Q: I am having a chronic problem that seems to go back and forth between my neck and my shoulder.  It seems when one hurts the other one does not and vice versa.  Why would this happen?  

A:  Neck pain can occur in conjunction with shoulder pain for many reasons.  The simplest reason is that a muscle in the neck becomes overused or strained to the point that it develops a trigger point.  Trigger points may develop in for instance the scalene muscles located at the lateral aspect of the neck on both sides that can cause symptoms that radiate into the shoulder even down the arm mimicking rotator cuff symptoms.

 A trigger point in the levator scapulae muscle will cause symptoms in the shoulder blade.  Treating the shoulder in this instance would be futile.  The trigger points when addressed and eliminated will reduce all symptoms.  So treating the neck specific to the trigger point will make neck and shoulder symptoms absent without even touching=2 0the shoulder. 

Another possible explanation for neck and shoulder pain that would alternate would be involvement of a cervical disc.
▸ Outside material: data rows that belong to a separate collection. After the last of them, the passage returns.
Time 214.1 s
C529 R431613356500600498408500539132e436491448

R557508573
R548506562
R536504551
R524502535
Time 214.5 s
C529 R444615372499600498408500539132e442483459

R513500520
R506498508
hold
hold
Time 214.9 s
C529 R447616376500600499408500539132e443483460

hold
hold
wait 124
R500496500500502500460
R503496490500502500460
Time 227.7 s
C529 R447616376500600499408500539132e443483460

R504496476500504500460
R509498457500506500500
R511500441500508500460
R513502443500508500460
An injury that would weaken the ligaments of the capsule around the disc tissue between each vertebrae would allow the disc to protrude applying pressure to the nerve root and cause radiating symptoms that depending on which disc and how hard the disc was pushing on the nerve root will refer pain into the upper extremity.  The more pressure the farther down the arm the symptoms will travel.  If something should allow the pressure to decrease such as traction the symptoms would reduce and move back upward into the neck. A thorough evaluation can determine which of the two scenarios or if both of them are occurring at the same time.